You need guile to fool a spider! |
Ecologists are nothing if not imaginative, using guile and
stealth to enable them to study their given subject. Take for example Arachnologists,
those folk who scientifically study spiders; they appear to be able to think
well “out of the box”!!
Luring web-building spiders out of their lairs in order to
identify and study them has never been an exact science; too much of a
vibration on the cobweb in an attempt to imitate a struggling fly and the
crafty spider will not be fooled. Too little on the other hand, might not even
wake the beast from its slumbers!
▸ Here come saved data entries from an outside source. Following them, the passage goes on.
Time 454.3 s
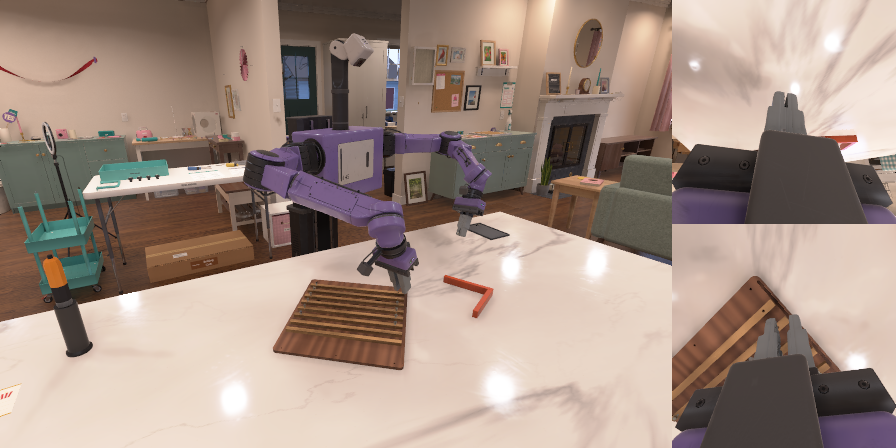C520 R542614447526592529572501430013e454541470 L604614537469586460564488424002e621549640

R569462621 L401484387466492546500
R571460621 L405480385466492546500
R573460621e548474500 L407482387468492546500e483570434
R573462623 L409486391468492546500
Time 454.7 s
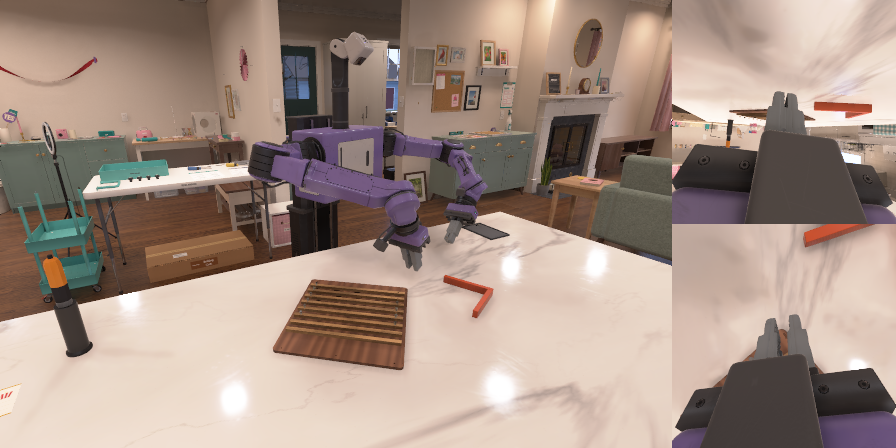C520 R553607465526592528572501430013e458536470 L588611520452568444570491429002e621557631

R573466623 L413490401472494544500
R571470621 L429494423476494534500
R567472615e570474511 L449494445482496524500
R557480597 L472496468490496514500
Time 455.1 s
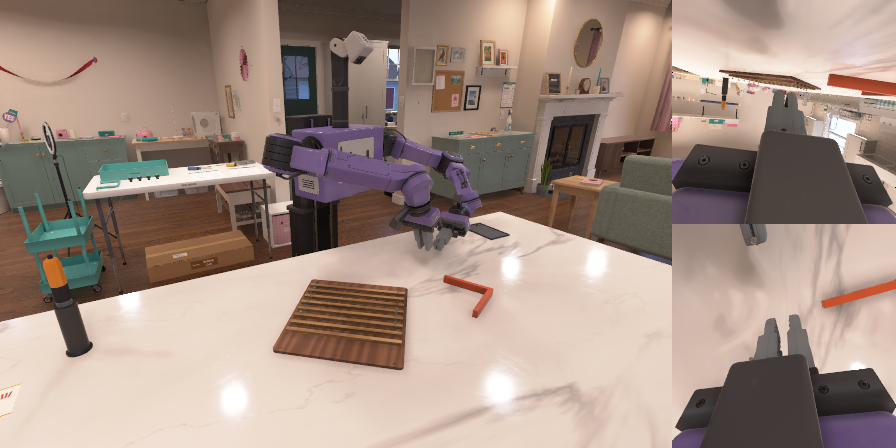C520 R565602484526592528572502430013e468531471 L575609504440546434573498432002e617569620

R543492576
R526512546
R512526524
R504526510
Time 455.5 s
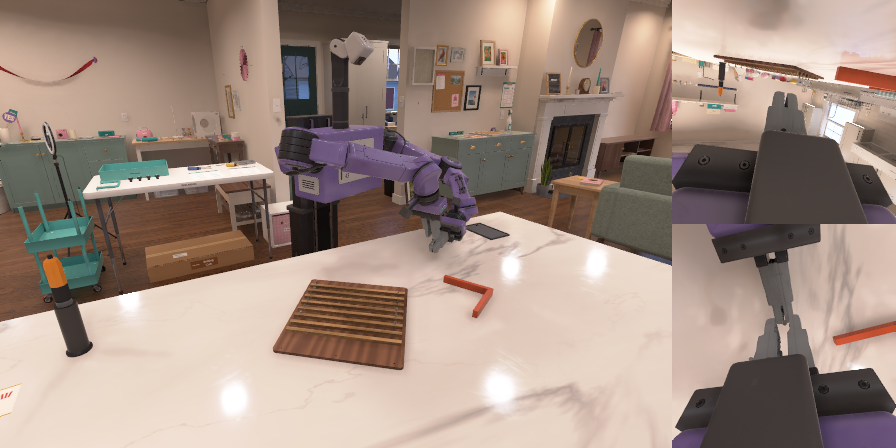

No, it has to be just right – a fly-weight of
pressure to be precise.
In the past a favoured, cunning ploy was to use a tuning
fork, tapped and then placed gently onto the web. The only problem with this is
that it has to be “re-tapped” all the time, so fell a little short of ideal.
Then one day a clever spider-man called Greg Hitchcock was cleaning his teeth
with an electric toothbrush, when he had one of those “ping” moments. His
toothbrush...... vibrated! What is more,
he could charge it up and take it out into the countryside with him, as easy as
saying “incey wincey spider”!
So off he went to the local British Arachnological Society walk
in Devon, that he just happened to be leading, armed with his brand new precision
tool tucked away in his breast pocket. Before long the assembled spider
enthusiasts came across a large web, whereupon to everyone’s surprise Greg
produced his whirring electric toothbrush and applied it to the web to produce
a prolonged vibration, as only a true professional could. Almost immediately a
large Amaurobius (a big variety!) spider came hurtling out from its lacy silken
tunnel and pounced onto the vibrating brush, attacking it with real
aggression! Unbelievably, it set about the brush with such fervour that it
returned to its corner, probably in a rather disgruntled state, with a severed
bristle in its jaws!
So, should you happen across a chap wandering through the
countryside with no luggage save a toothbrush in his top pocket, think twice
before writing him off as a tramp, as he may well be an extremely distinguished Arachnologist!!